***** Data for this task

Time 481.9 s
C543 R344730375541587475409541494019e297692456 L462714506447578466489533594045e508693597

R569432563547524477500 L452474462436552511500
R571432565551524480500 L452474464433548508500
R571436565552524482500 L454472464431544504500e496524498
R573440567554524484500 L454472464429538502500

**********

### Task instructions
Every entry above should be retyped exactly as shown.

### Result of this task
Time 481.9 s
C543 R344730375541587475409541494019e297692456 L462714506447578466489533594045e508693597

R569432563547524477500 L452474462436552511500
R571432565551524480500 L452474464433548508500
R571436565552524482500 L454472464431544504500e496524498
R573440567554524484500 L454472464429538502500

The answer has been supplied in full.